Note that this method is more efficient than calling both
push() and pop() separately.

>>> h = Heap()
>>> h.pushpop(7)
7
>>> h.push(5)
>>> h.push(4)
>>> h.push(3)
>>> h.pushpop(7)
3
>>> h.pushpop(7)
4
>>> h
Heap([5, 7, 7])
'''
return heapq.heappushpop(self._queue, item)

def replace(self, item):
'''Pop one item and push the received one into the heap queue

Note that this method is more efficient than calling both
pop() and push() separately.

>>> h = Heap()
>>> h.replace(3)
Traceback (most recent call last):
...
IndexError: index out of range
>>> h.push(7)
>>> h.replace(2)
7
>>> h
Heap([2])
>>> h.push(3)
>>> h
Heap([2, 3])
>>> h.replace(1)
2
>>> h.replace(9)
1
>>> h
Heap([3, 9])
'''
return heapq.heapreplace(self._queue, item)
"""

Regards,

--
. Facundo

Blog: http://www.taniquetil.com.ar/plog/
PyAr: http://www.python.org/ar/
_______________________________________________
Python-ideas mailing list
Python...@python.org
http://mail.python.org/mailman/listinfo/python-ideas

Aahz

unread,
Apr 18, 2009, 8:43:58 AM4/18/09
to python...@python.org
On Sat, Apr 18, 2009, Facundo Batista wrote:
>
> I think that changing "external list" for "internal attribute", and
> "bunch of functions " for "methods", it will leave the module easier
> to use, safer, and more object oriented.

+1 -- I recently did a short presentation on Big O notation and Python
containers, and heapq looked remarkably ugly.
--
Aahz (aa...@pythoncraft.com) <*> http://www.pythoncraft.com/

"If you think it's expensive to hire a professional to do the job, wait
until you hire an amateur." --Red Adair

Jacob Holm

unread,
Apr 18, 2009, 9:28:00 AM4/18/09
to Facundo Batista, Python-Ideas
Facundo Batista wrote:
> Using the module heapq, I found that it's not easy to use.

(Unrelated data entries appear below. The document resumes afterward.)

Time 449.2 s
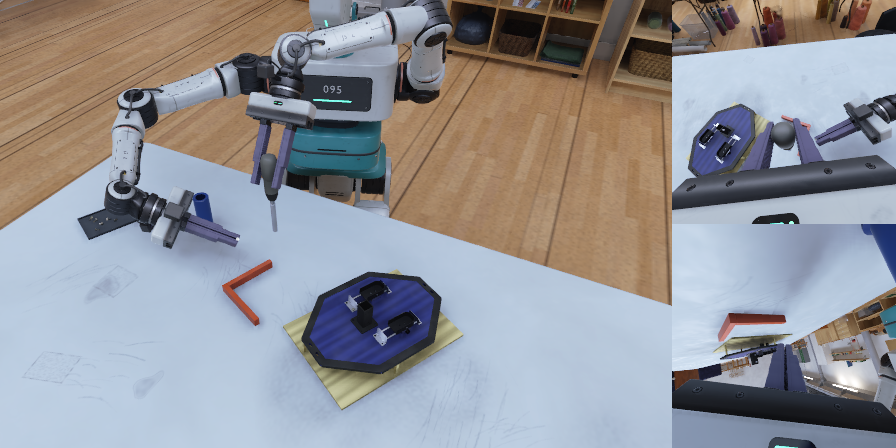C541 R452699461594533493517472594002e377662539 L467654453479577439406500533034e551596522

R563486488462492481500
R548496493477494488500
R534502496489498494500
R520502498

Or, at
> least, that it could be straightforward to use.
>
> My main issue is that for correct usage:
>
> - user should provide an external list, that shouldn't use for
> anything else to don't break the invariant
>
> - to alter the heap queue, a bunch of functions must be used, passing
> always the external list
>
>
> I think that changing "external list" for "internal attribute", and
> "bunch of functions " for "methods", it will leave the module easier
> to use, safer, and more object oriented.
>
> So, I basically coded it. What do you think about including this class
> in the heap module?
>

Your "Heap" class implements (part of) an abstract data type usually
known as a priority queue.

The fact that it uses the heapq module internally is an implementation
detail that is not (and should not be IMHO) exposed to the users of the
class. So if this is added, I think it should rather go in the
collections module.

Much better (faster for some operations) implementations of this ADT are
possible, so by not tying the implementation to heapq we would be free
to switch the implementation later if we want.


+1 to adding a collections.priority_queue, initially based on your class.

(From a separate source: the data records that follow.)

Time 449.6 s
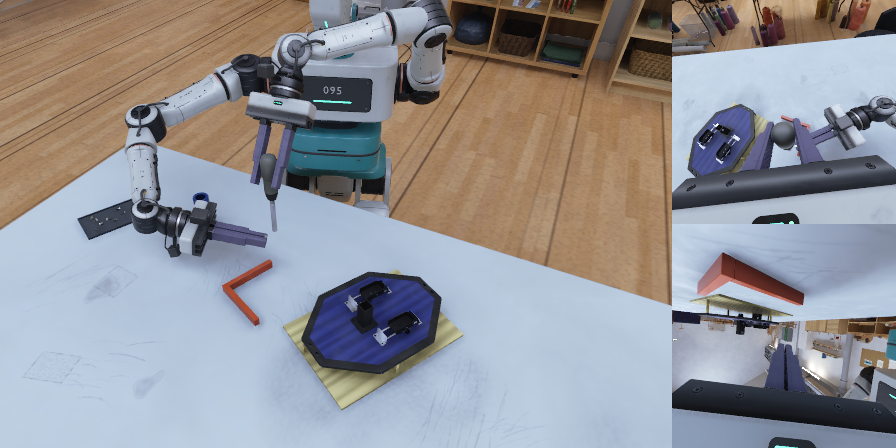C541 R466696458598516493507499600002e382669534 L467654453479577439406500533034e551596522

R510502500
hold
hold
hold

+0 to adding your class as heapq.Heap


In either case I think you should add at least the following additional
method.

def peek(self):
return self._queue[0]


- Jacob

Stefan Behnel

unread,
Apr 18, 2009, 10:01:25 AM4/18/09
to python...@python.org
Facundo Batista wrote:
> Using the module heapq, I found that it's not easy to use. Or, at
> least, that it could be straightforward to use.
> [...]

> So, I basically coded it. What do you think about including this class
> in the heap module?

I did something similar a couple of years ago (and I doubt that I'm the
only one). You should be able to find it in the bug tracker (no longer open).

Stefan

Daniel Stutzbach

unread,
Apr 18, 2009, 10:49:07 AM4/18/09
to Aahz, python...@python.org
On Sat, Apr 18, 2009 at 7:43 AM, Aahz <aa...@pythoncraft.com> wrote:
+1 -- I recently did a short presentation on Big O notation and Python
containers, and heapq looked remarkably ugly.

Another issue with heapq is that it does not support modifying the priority of an existing element (usually called the "decrease_key" operation in textbooks).  The hard part of incrementing decrease_key is that somehow the object in the heap needs to know its current position, else you have to do an expensive linear search to find the object's current position.

I've implemented a couple of heaps for Python over the years:

1. http://svn.python.org/view/sandbox/trunk/collections/pairing_heap.py?view=markup&pathrev=40887
(checked into the Sandbox... 5 years ago! I think I also have a C reimplementation somewhere)

If you don't care about altering the priority, then the interface is more or less like Facundo described.

To keep track of the positions, insert operations return a wrapper around each object.  The user needs to keep track of the wrapper and pass it to the adjust_key() method if they want to change the priority of the object later.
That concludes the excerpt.